Pick One! – The girl must be good with cooking and handling the kitchen.


Here, in this part of the world, the ancient practice of calling upon families with daughters of marriageable age and taking along eligible sons is still as despicable yet customary as ever. Some of us realize the systematic exploitation happening here. Others play right into its hands. Still others deny the horrid objectification standing right under its nose.

Let me take you to a random home where some random middle class family is having its daughters examined for desirable qualities. They are all waiting, breaths hitched, to see which one gets picked. Today can be their lucky day.
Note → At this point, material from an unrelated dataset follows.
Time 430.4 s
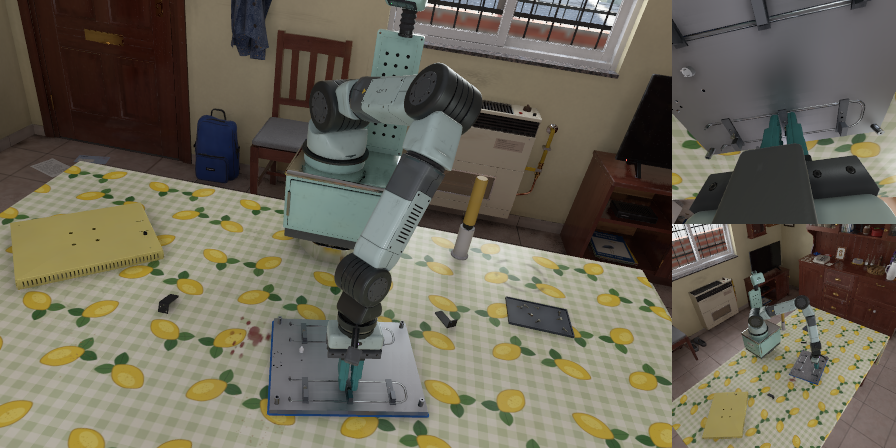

Maria, the oldest, has the firmest hand while pouring out tea. The girl must be good with cooking and handling the kitchen. That is one of the main problems solved right there. She has appreciable eyes, pink lips and a fine nose. A little grooming and she would be as presentable to the society as anyone. Her dupatta stays set on her head. That gives away modesty and character. Her gaze rarely lifts from the ground and even when it does, it never meets her eye. The Examiner sees obedience and it makes her feel good. Everything is perfect except the curly, uncontrollable hair creating a mess under that dupatta. The Examiner fears the dupatta itself might be a little too much for her friends but she also hopes she can convince the girl to get rid of it when necessary. ‘Oh no, the way she holds herself while standing is a disaster,’ thinks The Examiner and spends a minute on whether that can be gotten rid of. The whole package, nevertheless, is acceptable.

Satisfied, she moves on.

Six women and dog – abstract art vector illustration.

The middle one, Zara, fidgets with the hem of her shirt and does not care enough to sit crossing her legs like a lady. She appears bored and is not paying attention to anyone. She is about to be discarded when Samiha notices Zaid staring at her and realizes that the brooding lips do make her look even more beautiful than she is. That ought to justify the boredom too. Being that pretty justifies much. But Samiha also worries about whether it justifies the thinly veiled anger in her eyes.

“So, Zara, is it? I hope you are studying somewhere. A college?”

“Yes,” she says and then adds “Ma’am”.

Samiha thinks obedience can, indeed, be taught. The girl’s beauty makes up for it all.

The third one, Samiha has forgotten her name, has an innocent look on her face as she gazes up at her parents trying too hard to make small talk with Zaid and his two sisters. She presses her hands together when she feels Samiha looking at her and blushes. Lucky for her, Samiha finds it sweet. Her eyes, like her sisters, are not bad to look at. Unfortunately, the same cannot be said of her nose. Proportionally, it covers way more of her face than it ought to. Someone chokes on their biscuit and the girl rushes over to pour a glass of water. Eager to please, then.

The examination is complete. The girls’ mother thinks this family are God’s perfect miracle. The father knows his daughters will never get a better chance. “Pick one,” The Examiner whispers in her son’s ear, “whichever you want.”